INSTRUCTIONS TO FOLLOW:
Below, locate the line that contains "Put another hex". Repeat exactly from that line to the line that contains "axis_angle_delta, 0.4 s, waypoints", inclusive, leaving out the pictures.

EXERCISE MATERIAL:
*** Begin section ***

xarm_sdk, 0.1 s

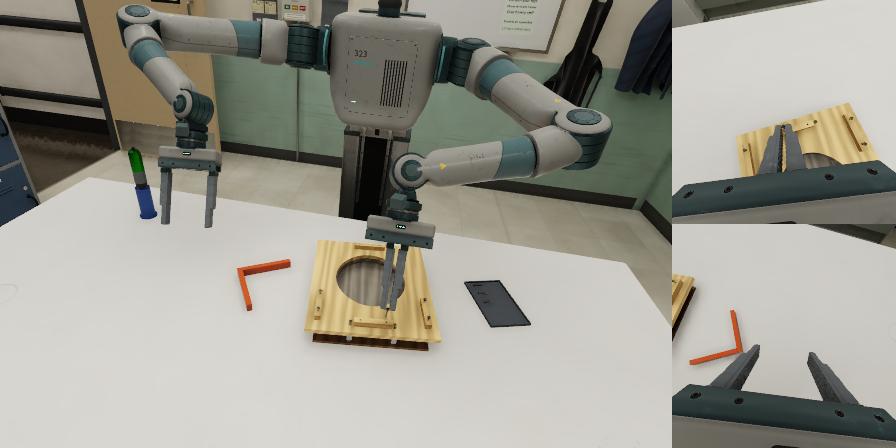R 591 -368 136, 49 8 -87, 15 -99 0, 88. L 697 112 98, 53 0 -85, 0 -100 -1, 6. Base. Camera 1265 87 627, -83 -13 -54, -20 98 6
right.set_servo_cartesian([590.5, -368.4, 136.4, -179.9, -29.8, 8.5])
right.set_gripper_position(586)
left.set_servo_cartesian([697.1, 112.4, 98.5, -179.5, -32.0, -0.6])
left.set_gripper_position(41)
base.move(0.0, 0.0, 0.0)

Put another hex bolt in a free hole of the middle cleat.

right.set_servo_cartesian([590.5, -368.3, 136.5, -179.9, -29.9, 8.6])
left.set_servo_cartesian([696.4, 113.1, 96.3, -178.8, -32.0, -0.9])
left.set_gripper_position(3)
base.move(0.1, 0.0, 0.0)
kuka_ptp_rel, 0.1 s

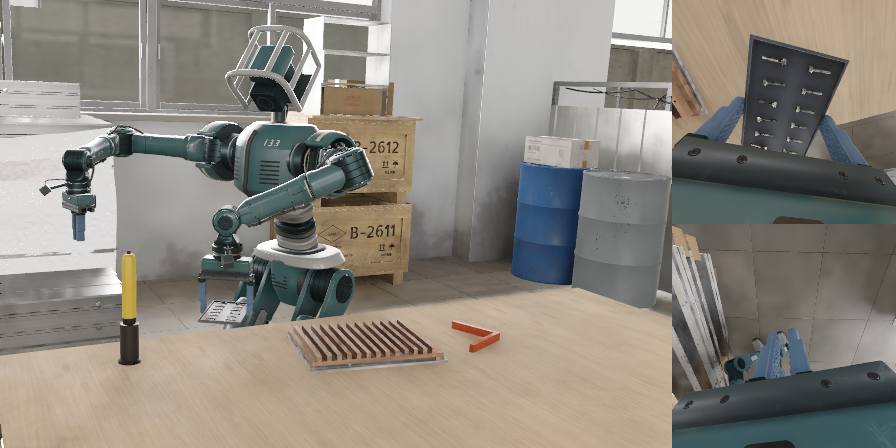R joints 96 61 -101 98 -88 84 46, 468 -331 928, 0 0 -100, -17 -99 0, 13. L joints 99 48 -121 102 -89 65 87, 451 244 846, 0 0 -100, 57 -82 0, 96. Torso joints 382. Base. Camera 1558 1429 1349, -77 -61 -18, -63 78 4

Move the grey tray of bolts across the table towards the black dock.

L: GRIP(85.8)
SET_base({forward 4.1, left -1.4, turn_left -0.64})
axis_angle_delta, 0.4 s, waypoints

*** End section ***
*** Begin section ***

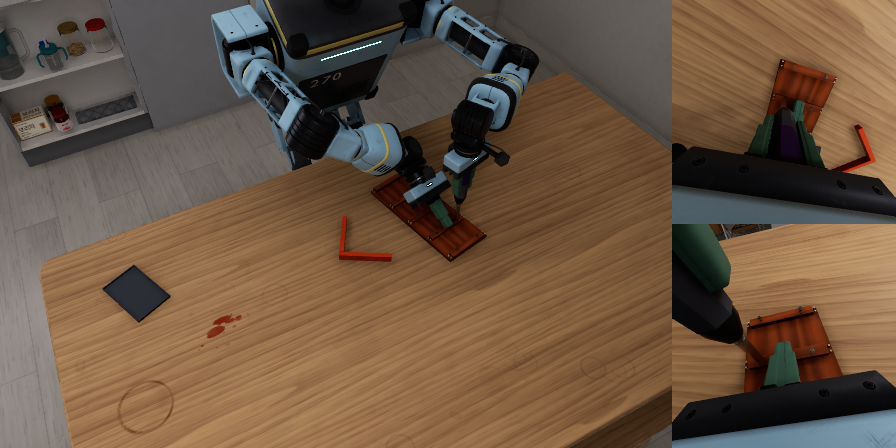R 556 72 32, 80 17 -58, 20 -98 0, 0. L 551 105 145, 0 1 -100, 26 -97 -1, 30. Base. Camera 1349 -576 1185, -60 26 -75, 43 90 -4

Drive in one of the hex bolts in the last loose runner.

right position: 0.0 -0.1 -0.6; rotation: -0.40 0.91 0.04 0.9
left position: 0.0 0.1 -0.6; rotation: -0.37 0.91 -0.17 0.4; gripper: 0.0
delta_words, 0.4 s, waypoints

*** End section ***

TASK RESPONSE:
Put another hex bolt in a free hole of the middle cleat.

right.set_servo_cartesian([590.5, -368.3, 136.5, -179.9, -29.9, 8.6])
left.set_servo_cartesian([696.4, 113.1, 96.3, -178.8, -32.0, -0.9])
left.set_gripper_position(3)
base.move(0.1, 0.0, 0.0)
kuka_ptp_rel, 0.1 s

R joints 96 61 -101 98 -88 84 46, 468 -331 928, 0 0 -100, -17 -99 0, 13. L joints 99 48 -121 102 -89 65 87, 451 244 846, 0 0 -100, 57 -82 0, 96. Torso joints 382. Base. Camera 1558 1429 1349, -77 -61 -18, -63 78 4

Move the grey tray of bolts across the table towards the black dock.

L: GRIP(85.8)
SET_base({forward 4.1, left -1.4, turn_left -0.64})
axis_angle_delta, 0.4 s, waypoints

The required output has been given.